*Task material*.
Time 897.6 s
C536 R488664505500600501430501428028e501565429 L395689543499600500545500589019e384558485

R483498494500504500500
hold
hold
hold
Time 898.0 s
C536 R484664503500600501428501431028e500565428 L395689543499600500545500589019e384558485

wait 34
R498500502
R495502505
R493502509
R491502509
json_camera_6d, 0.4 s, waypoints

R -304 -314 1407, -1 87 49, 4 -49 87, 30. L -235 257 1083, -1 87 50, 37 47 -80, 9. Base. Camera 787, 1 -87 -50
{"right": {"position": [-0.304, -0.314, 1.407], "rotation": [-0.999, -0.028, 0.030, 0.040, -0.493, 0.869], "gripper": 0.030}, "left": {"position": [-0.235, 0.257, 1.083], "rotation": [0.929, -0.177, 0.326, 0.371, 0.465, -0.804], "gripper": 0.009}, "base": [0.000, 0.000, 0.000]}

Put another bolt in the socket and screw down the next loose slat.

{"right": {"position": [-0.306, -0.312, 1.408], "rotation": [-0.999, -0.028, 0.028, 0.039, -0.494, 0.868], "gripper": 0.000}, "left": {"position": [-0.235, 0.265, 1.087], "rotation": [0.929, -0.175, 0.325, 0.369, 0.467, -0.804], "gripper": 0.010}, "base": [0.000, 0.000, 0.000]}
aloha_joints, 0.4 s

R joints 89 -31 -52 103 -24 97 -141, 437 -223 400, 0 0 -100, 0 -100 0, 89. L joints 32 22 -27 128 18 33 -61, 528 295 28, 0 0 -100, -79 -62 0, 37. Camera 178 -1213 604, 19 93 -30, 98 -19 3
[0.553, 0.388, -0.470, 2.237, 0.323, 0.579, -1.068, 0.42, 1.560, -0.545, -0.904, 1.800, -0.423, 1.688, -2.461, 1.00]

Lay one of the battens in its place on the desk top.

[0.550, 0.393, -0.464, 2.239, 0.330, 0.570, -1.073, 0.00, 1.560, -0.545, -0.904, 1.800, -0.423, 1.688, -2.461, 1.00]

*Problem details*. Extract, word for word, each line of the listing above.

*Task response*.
Time 897.6 s
C536 R488664505500600501430501428028e501565429 L395689543499600500545500589019e384558485

R483498494500504500500
hold
hold
hold
Time 898.0 s
C536 R484664503500600501428501431028e500565428 L395689543499600500545500589019e384558485

wait 34
R498500502
R495502505
R493502509
R491502509
json_camera_6d, 0.4 s, waypoints

R -304 -314 1407, -1 87 49, 4 -49 87, 30. L -235 257 1083, -1 87 50, 37 47 -80, 9. Base. Camera 787, 1 -87 -50
{"right": {"position": [-0.304, -0.314, 1.407], "rotation": [-0.999, -0.028, 0.030, 0.040, -0.493, 0.869], "gripper": 0.030}, "left": {"position": [-0.235, 0.257, 1.083], "rotation": [0.929, -0.177, 0.326, 0.371, 0.465, -0.804], "gripper": 0.009}, "base": [0.000, 0.000, 0.000]}

Put another bolt in the socket and screw down the next loose slat.

{"right": {"position": [-0.306, -0.312, 1.408], "rotation": [-0.999, -0.028, 0.028, 0.039, -0.494, 0.868], "gripper": 0.000}, "left": {"position": [-0.235, 0.265, 1.087], "rotation": [0.929, -0.175, 0.325, 0.369, 0.467, -0.804], "gripper": 0.010}, "base": [0.000, 0.000, 0.000]}
aloha_joints, 0.4 s

R joints 89 -31 -52 103 -24 97 -141, 437 -223 400, 0 0 -100, 0 -100 0, 89. L joints 32 22 -27 128 18 33 -61, 528 295 28, 0 0 -100, -79 -62 0, 37. Camera 178 -1213 604, 19 93 -30, 98 -19 3
[0.553, 0.388, -0.470, 2.237, 0.323, 0.579, -1.068, 0.42, 1.560, -0.545, -0.904, 1.800, -0.423, 1.688, -2.461, 1.00]

Lay one of the battens in its place on the desk top.

[0.550, 0.393, -0.464, 2.239, 0.330, 0.570, -1.073, 0.00, 1.560, -0.545, -0.904, 1.800, -0.423, 1.688, -2.461, 1.00]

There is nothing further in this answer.